Trump Expands School Choice, Narrows What Schools Can Teach

OSTN Staff

On Wednesday, President Donald Trump signed a pair of executive orders that could transform public K-12 education in the United States. The first is an order directing federal grants to help fund state-level school choice programs, and the second attempts to ban so-called “radical indoctrination” in K-12 education.

The school choice order directs the secretary of education to issue guidance on how states can use federal formula funds to fund “K-12 educational choice initiatives.” The order also contains provisions to expand school choice opportunities for low-income families, military families, and those eligible for Bureau of Indian Education schools.

“When our public education system fails such a large segment of society, it hinders our national competitiveness and devastates families and communities,” the order reads. “For this reason, more than a dozen States have enacted universal K-12 scholarship programs, allowing families — rather than the government — to choose the best educational setting for their children.”
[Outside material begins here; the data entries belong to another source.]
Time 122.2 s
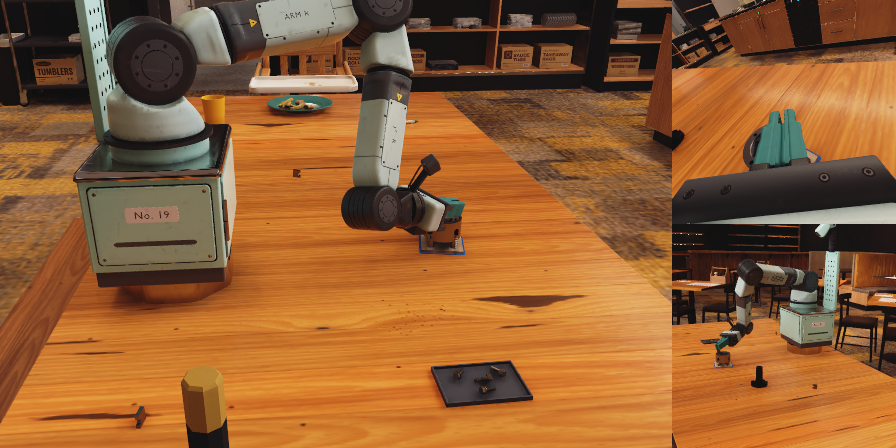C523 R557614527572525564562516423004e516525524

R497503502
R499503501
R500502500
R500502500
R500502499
The second order denies federal funding to K-12 schools that engage in “illegal and discriminatory treatment and indoctrination in K-12 schools, including based on gender ideology and discriminatory equity ideology.” Under examples of this “discriminatory ideology,” the order lists teaching like “members of one race, color, sex, or national origin are morally or inherently superior to members of another race, color, sex, or national origin,” or that “an individual, by virtue of the individual’s race, color, sex, or national origin, is inherently racist, sexist, or oppressive, whether consciously or unconsciously.” The order also reinstates the 1776 Commission, a group dedicated to promoting “patriotic education.”

While Trump’s school-choice executive order primarily works to allow states to use federal funds to expand school-choice programs, his order against Critical Race Theory attempts to reshape the ideological tenor of many public school curricula. Governments generally have wide latitude to direct curriculum decisions in public schools, but there’s reason to be cautious of orders like this. Many “divisive concepts” measures, like this executive order, are “so vague that they arguably forbid teaching about slavery or racism at all, even uncontroversial and anodyne statements of historical fact,” warns the Foundation for Individual Rights and Expression (FIRE), a First Amendment group.

However, it’s almost certain that the “radical indoctrination” executive order is constitutional. While similar laws have generally not been upheld when they’ve been applied to universities, laws like Florida’s STOP WOKE Act have been allowed to go forward in their applications for K-12 schools. Public university professors have full First Amendment rights, but public K-12 teachers face much stricter limits on academic freedom. 

“Imprinting anti-American, subversive, harmful, and false ideologies on our Nation’s children not only violates longstanding anti-discrimination civil rights law in many cases, but usurps basic parental authority,” reads the order. “Demanding acquiescence to ‘White Privilege’ or ‘unconscious bias,’ actually promotes racial discrimination and undermines national unity.”